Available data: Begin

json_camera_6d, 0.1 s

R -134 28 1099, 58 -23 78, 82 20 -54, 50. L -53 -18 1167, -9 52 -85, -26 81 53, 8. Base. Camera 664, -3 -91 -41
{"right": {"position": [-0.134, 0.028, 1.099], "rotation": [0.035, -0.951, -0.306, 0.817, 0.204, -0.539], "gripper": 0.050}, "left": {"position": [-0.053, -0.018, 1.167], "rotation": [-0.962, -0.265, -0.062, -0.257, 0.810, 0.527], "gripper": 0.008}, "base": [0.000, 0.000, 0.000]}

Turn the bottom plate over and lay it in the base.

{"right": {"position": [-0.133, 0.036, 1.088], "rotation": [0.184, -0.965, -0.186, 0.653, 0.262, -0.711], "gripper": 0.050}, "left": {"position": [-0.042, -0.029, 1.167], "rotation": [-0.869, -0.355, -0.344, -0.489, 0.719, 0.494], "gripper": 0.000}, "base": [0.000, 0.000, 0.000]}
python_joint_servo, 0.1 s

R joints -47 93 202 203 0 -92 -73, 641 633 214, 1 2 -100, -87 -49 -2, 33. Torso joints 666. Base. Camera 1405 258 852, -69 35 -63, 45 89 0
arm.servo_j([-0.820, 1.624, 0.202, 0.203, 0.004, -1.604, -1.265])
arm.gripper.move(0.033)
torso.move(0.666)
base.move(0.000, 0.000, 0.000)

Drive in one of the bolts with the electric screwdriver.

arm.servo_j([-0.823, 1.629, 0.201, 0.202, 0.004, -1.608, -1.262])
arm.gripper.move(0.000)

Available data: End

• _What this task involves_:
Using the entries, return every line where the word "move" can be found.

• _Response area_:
arm.gripper.move(0.033)
torso.move(0.666)
base.move(0.000, 0.000, 0.000)
arm.gripper.move(0.000)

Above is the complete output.